In particular, to me it seems beneficial to associate the idea of critique that we are addressing here with what Freud wrote on the subject of “constructions in analysis”, where he contrasted this term (“construction”), what in itself is hypothetical and open, with that of “interpretation” which is more rigid and conclusive.7 In life (as in artwork) there is no Truth to interpret; the “truth” of the construction is guaranteed only by the effectiveness of the cure… The truth of the critique (psychoanalytical) is guaranteed – if it is right to speak of guarantees – by its capacity to adhere to the logic of the text and its propositions.
In this case, too, we must not therefore propose or support the idea of extemporary and capricious criticism, which in substance is dominated by the arbitrariness and subjectivity of the reactions of the critic and his moods. As we have seen, if the interpretation is pertinent, this responds to a scheme, and conveys an inner coherence which belongs as much to the work as to the critic’s analysis. In the same way, the interpretation, or rather the analyst’s “construction”, must correspond to the experiences of the patient who, only through his concrete behaviour can guarantee the authenticity of the interpretation and therefore the effectiveness of the treatment.
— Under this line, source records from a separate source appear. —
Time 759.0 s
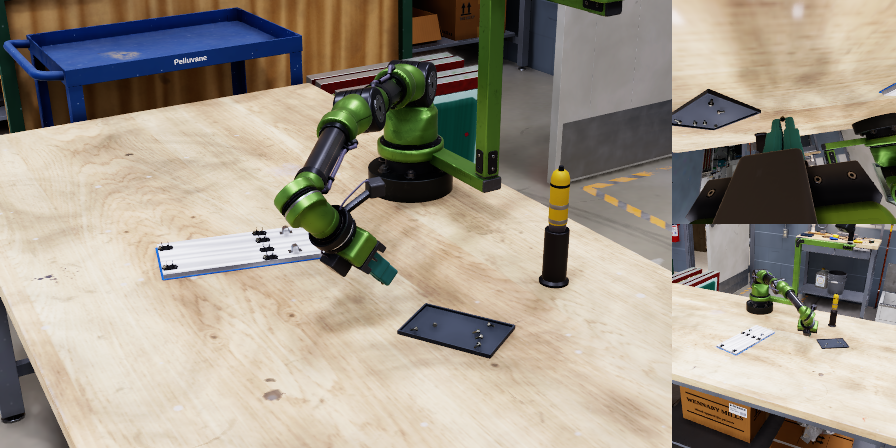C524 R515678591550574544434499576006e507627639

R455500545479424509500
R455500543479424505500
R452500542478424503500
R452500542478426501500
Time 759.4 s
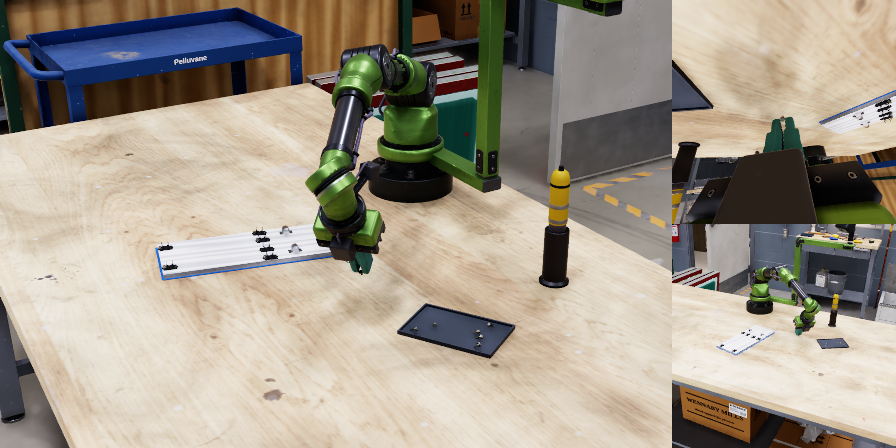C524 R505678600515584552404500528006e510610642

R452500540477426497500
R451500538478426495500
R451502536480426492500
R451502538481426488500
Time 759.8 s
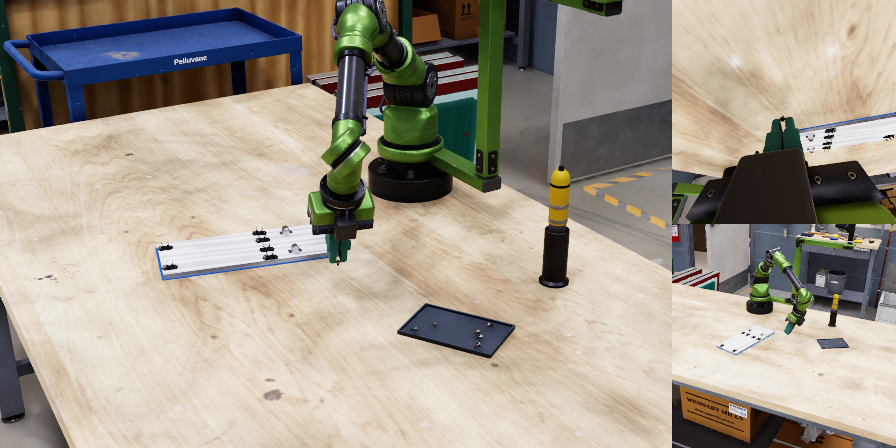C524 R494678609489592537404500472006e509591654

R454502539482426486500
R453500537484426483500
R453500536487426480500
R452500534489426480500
If this is how things stand, even here we can speak of a tendential correspondence between variability and unpredictability of the “selected fact” and the constancy of the “F-factor” Graziella Magherini speaks of. The critic’s response, much more so than that of the sometime viewer, as we have reiterated, is not in fact purely humoral and emotional: when listening to a work, the critic-viewer also projects his own culture, his own models and his own codes. And these, in turn, and to a certain degree, will have to mirror those of the artist. Only in this way can the virtuous cycle which distinguishes an open and truly creative critique be set in motion. We therefore find ourselves within the same dynamic described by Freud concerning the fruition of the joke. But this cannot come about if, beyond an individual affinity and sensitivity tied to a common “psychic constellation”, there are no shared expressive canons and codes within the same historical-cultural context between the provider of the joke and the listener.
References
Bonaparte M. (1949). The Life and Works of Edgar Allan Poe: A Psycho-Analytic Interpretation with a foreword by Sigmund Freud (1934). London: Imago Pub.
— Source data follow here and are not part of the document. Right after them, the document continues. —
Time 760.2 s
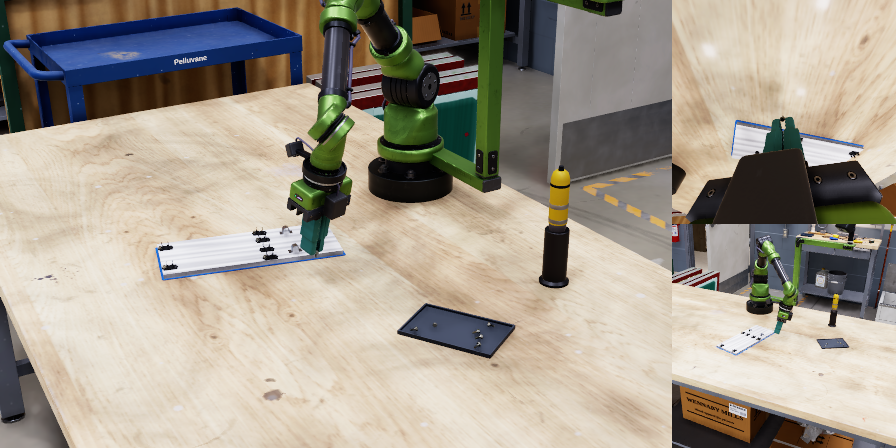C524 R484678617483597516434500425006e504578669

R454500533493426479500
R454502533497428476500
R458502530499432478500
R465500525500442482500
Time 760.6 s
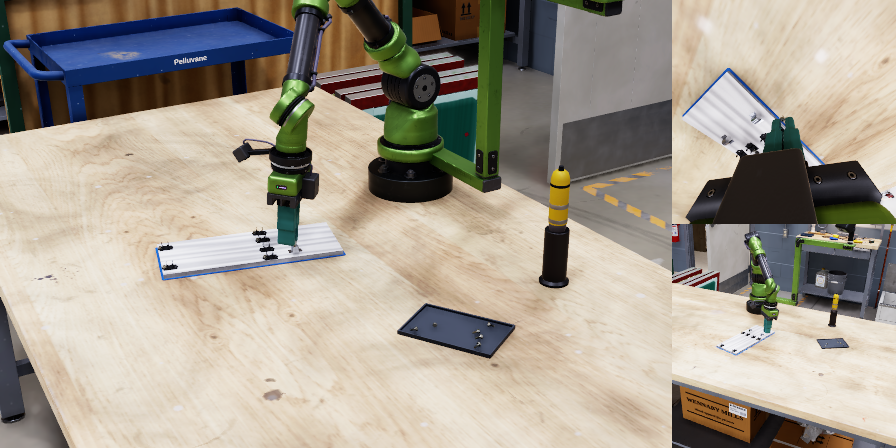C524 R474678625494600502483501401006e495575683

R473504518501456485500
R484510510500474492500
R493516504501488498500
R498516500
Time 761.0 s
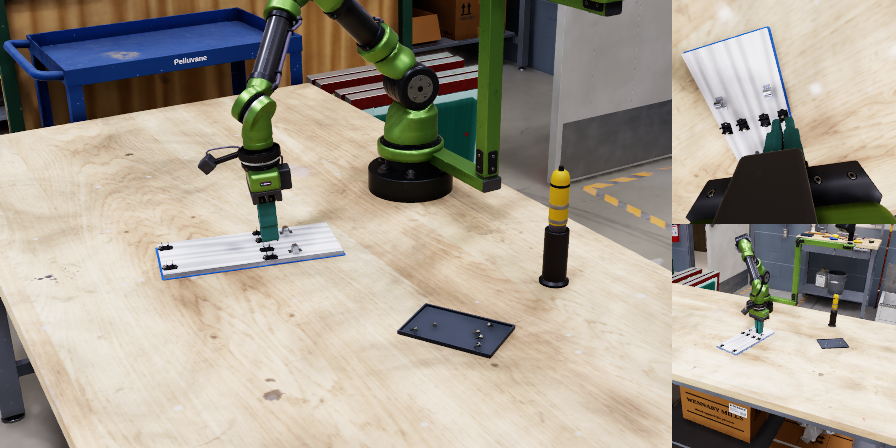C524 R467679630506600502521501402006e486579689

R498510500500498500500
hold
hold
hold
Changeux J.-P. (1995). Ragione e piacere. Dalla scienza all’arte. Milano: Raffaello Cortina.
Freud S. (1908). Creative Writers and Daydreaming. In The Standard Edition of the Complete Psychological Works of Sigmund Freud. London: Hogarth Press, 1953-74, vol. 9, pp. 143-153.
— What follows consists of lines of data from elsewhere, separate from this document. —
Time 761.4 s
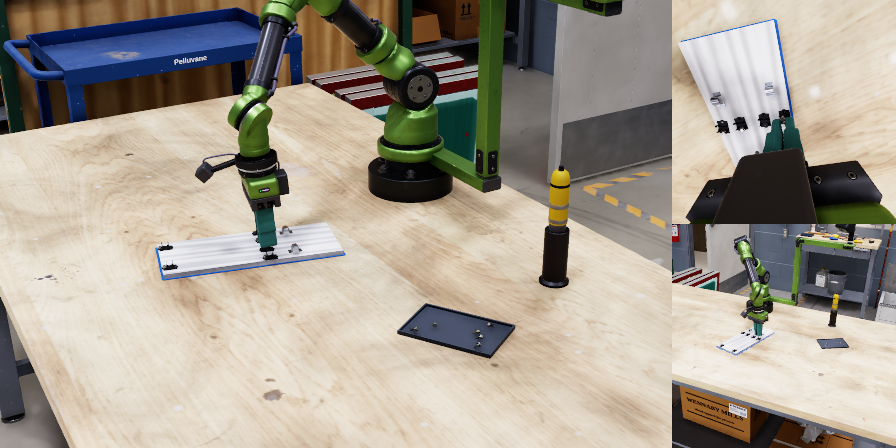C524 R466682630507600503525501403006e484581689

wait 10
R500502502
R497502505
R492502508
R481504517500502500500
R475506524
Freud S. (1937). Constructions in analysis. In The Standard Edition of the Complete Psychological Works of Sigmund Freud. London: Hogarth Press, 1953-74, vol. 23, pp. 257-269.
Givone S., Magherini G. (2014) (Eds.). Listening to Art. Figural Arts, Literature and Music. Firenze: Nicomp L.E.
Magherini G. (2014), Re-Reaging Art. A Psychoanalytical model. In Givone S., Magherini G. (Eds.). Listening to Art. Figural Arts, Literature and Music. Firenze: Nicomp L.E., pp. 23-51.